An introduction highlighting the types of investment services and accounts offered to retail investors
A description of the relationships and services a firm offers to retail investors, including the legal standards of conduct to be expected (e.g., RIAs are fiduciaries, broker dealers are not)
A description of the fees and costs a retail investor would pay the firm
A comparison of brokerage and RIA services (for firms that are one or the other, but not both)
A description of the conflicts-of-interest that may exist, including compensation that differs based on investments chosen
How a customer can get additional information, including legal and disciplinary actions involving the firm or representative
Key questions a retail investor may want to ask for greater detail about services, specific fees, etc.
In general, the SEC advises representatives to be direct and clear about their status as a broker-dealer or RIA—or dual status—and to refrain from using language or terms formally or informally that may mislead a customer. Form CRS must be filed electronically with the SEC.
Fiduciary Standard Clarifications
While the fiduciary standard is not new for registered investment advisors, the SEC has never before formally included “best interest” obligations as part of their interpretation of the fiduciary obligations for RIAs. They define the prongs of the fiduciary standard of conduct to include:
Duty of Care
Duty to provide advice that is in the client’s best interest
Duty to seek best execution
Duty to provide services and to provide advice and monitoring over the course of the relations hip
Duty of Loyalty
Duty to put its client’s interests first and not favor one client over another
Duty to make full and fair disclosure of all material facts relating to its relationship with its client
Duty to seek to avoid conflicts of interest and, at a minimum, disclose all material conflicts
Who is covered by the SEC guidance?
The SEC proposed guidance broadens the pool of investors as compared to what was intended with the DOL’s fiduciary investment advice regulations. The SEC’s proposed regulations are not specific to retirement savers, but instead cover the general retail investor. The SEC guidance, however, also narrows the pool of investment recommendation providers covered by the guidance as its proposed rules only apply to broker-dealers and registered investment advisors. The guidance generally does not apply to personnel of banking or insurance organizations.
Which activities fall under the SEC guidance?

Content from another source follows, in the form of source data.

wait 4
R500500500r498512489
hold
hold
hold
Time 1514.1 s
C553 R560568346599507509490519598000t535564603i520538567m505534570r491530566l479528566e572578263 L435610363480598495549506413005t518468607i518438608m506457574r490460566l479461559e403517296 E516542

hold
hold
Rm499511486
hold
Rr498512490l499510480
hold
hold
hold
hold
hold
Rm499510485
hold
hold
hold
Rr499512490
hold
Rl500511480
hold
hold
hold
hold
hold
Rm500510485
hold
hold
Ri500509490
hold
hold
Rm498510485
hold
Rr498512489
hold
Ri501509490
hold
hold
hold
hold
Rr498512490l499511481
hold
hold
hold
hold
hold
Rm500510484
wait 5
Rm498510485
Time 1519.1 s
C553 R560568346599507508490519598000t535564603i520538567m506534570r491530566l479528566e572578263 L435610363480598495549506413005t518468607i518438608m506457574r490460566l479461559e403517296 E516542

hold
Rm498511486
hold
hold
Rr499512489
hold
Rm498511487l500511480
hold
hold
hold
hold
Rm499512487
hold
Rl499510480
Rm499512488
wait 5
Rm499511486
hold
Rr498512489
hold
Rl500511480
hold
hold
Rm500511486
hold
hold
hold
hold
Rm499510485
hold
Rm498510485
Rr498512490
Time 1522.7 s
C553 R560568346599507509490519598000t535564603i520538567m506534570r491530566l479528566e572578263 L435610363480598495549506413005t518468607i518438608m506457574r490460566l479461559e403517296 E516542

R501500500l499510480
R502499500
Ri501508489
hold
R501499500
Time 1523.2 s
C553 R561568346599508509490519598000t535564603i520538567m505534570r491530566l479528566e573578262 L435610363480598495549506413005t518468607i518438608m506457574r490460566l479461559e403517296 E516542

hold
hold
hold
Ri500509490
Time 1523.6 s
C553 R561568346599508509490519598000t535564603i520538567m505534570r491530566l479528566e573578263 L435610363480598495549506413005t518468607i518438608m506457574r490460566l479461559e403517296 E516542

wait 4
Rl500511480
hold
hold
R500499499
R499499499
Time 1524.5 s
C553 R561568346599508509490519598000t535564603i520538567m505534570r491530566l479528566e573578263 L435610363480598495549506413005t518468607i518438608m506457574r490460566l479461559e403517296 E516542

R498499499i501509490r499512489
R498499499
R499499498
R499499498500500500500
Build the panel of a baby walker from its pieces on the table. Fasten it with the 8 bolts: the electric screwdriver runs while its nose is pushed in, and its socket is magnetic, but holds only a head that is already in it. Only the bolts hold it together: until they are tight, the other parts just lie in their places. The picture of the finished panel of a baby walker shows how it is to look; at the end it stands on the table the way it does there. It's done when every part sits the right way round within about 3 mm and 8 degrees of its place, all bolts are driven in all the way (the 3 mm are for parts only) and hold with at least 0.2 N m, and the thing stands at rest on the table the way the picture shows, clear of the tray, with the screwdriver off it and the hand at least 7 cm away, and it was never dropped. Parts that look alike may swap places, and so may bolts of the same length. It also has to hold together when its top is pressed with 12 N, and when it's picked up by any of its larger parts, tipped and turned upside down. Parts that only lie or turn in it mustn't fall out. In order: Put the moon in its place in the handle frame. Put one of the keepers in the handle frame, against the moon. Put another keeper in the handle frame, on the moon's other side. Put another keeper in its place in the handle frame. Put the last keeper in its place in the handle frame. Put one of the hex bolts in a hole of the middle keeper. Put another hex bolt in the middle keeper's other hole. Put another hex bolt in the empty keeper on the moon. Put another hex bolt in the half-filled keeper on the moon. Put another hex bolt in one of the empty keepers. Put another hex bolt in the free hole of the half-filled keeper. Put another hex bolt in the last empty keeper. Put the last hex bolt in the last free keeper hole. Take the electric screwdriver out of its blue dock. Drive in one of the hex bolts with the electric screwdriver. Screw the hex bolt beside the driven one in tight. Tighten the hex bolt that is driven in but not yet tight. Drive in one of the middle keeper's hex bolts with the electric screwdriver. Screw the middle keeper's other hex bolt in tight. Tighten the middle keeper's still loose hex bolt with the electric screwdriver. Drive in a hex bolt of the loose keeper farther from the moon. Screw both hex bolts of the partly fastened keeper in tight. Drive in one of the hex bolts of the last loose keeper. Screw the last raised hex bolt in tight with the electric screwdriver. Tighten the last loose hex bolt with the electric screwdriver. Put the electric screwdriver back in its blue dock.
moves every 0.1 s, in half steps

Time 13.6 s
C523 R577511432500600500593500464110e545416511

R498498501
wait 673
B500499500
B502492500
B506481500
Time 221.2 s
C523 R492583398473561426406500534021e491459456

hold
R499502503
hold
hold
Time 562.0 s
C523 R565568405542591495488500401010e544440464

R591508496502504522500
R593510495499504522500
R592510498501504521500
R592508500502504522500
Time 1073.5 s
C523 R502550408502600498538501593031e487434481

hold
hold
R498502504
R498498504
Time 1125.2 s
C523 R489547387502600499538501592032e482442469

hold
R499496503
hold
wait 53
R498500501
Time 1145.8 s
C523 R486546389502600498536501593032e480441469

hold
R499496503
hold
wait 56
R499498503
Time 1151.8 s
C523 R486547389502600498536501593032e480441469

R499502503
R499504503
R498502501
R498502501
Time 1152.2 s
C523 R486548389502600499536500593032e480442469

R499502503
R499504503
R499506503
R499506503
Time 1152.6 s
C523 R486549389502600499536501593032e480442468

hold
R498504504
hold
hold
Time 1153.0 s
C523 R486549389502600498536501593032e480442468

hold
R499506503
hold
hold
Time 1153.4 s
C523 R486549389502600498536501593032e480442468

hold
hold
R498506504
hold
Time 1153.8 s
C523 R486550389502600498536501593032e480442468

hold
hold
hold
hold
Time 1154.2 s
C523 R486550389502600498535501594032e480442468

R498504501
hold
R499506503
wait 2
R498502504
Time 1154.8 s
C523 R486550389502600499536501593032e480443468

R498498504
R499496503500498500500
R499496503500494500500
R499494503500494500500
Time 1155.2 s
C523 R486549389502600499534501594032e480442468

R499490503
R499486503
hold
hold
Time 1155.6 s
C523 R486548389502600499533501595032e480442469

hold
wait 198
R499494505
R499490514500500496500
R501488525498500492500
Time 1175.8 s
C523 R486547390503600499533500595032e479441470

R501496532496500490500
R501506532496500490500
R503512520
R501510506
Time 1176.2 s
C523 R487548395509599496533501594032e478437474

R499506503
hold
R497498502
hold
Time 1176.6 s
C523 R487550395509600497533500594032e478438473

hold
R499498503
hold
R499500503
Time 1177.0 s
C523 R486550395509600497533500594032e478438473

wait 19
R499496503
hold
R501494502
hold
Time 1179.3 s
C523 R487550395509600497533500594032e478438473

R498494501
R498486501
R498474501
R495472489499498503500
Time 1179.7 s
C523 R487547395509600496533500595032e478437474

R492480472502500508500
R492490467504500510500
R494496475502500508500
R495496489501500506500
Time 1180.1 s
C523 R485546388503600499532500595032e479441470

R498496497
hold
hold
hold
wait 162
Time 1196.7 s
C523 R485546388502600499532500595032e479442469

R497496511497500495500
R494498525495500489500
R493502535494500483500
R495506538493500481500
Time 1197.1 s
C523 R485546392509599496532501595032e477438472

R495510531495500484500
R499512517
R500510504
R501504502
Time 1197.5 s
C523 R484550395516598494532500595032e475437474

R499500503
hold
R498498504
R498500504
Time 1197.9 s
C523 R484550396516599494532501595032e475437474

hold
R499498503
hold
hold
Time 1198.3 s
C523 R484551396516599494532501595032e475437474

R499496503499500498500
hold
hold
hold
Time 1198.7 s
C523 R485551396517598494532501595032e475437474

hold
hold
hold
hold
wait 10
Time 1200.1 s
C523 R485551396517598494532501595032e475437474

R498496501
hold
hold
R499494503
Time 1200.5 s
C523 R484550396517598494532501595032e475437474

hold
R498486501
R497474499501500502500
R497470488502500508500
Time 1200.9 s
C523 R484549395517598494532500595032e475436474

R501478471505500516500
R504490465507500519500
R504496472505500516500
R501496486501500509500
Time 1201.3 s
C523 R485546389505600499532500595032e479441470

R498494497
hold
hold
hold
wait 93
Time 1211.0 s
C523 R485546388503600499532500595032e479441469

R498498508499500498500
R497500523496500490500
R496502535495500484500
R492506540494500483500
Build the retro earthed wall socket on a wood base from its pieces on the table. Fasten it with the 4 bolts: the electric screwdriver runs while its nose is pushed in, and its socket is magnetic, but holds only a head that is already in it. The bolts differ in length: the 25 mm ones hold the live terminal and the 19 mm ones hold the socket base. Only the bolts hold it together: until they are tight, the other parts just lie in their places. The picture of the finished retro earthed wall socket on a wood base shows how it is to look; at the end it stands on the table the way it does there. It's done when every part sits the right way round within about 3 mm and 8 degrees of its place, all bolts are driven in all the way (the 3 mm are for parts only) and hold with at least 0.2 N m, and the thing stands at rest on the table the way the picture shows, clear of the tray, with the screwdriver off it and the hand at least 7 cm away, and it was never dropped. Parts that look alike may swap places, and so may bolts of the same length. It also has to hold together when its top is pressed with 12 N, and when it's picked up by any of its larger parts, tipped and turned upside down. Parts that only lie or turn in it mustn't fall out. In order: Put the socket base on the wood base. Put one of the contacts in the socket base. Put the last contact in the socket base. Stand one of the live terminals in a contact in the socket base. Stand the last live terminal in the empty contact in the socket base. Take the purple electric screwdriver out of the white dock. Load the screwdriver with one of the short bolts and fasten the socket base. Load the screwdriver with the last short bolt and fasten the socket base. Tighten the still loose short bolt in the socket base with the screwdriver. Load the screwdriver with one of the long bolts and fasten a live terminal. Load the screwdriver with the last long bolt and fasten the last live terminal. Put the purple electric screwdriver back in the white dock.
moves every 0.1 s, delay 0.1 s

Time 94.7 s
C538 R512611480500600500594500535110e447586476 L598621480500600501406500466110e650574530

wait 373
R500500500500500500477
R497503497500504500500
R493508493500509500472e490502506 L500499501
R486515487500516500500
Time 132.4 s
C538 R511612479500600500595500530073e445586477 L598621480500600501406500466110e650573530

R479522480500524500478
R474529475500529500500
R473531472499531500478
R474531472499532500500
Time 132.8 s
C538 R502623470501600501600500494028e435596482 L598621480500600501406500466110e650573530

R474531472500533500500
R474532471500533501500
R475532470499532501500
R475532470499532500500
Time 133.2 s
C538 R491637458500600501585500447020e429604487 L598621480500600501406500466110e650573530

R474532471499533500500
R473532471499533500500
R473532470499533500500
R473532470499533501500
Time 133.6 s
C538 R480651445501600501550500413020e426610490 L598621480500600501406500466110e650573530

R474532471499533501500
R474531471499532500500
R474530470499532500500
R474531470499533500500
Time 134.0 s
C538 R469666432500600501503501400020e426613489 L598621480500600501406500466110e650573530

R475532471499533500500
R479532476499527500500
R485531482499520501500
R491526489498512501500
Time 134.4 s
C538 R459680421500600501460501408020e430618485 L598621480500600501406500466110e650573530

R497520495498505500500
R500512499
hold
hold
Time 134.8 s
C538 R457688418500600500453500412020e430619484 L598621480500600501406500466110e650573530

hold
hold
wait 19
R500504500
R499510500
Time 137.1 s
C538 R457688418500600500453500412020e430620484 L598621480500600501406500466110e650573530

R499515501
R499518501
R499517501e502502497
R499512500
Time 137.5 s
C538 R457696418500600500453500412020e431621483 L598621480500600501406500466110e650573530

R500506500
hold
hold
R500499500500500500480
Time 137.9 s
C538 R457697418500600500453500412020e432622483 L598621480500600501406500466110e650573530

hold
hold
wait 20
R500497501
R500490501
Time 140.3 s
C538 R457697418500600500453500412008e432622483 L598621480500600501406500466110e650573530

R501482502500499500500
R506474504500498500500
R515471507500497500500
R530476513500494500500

The three components address activities with respect to securities investments, such as stocks, bonds, and mutual funds, for retail clients. This includes the purchase, sale, or holding of such investments. By comparison, the DOL fiduciary rules would have applied to a broader class of investments than just securities. The DOL rule included investments in certificates of deposit and certain insurance products that are not governed by the SEC framework.
While the SEC guidance is somewhat ambiguous, it appears to cover retirement plan participants receiving direct investment recommendations, but exclude employer plans as a business exception. The guidance also appears to cover investors in individual tax-advantaged accounts such as IRAs, health savings accounts, and education savings accounts.
Clarifications on these and certain other issues are being sought.
More to Come
The SEC requests comments from the public on this guidance, during a 90-day period. Based on public comments made by SEC commissioners, these SEC proposed regulations and disclosure guidelines could be just the first elements of more comprehensive guidance from the agency on investment advising relationships. If true, more guidance may be forthcoming.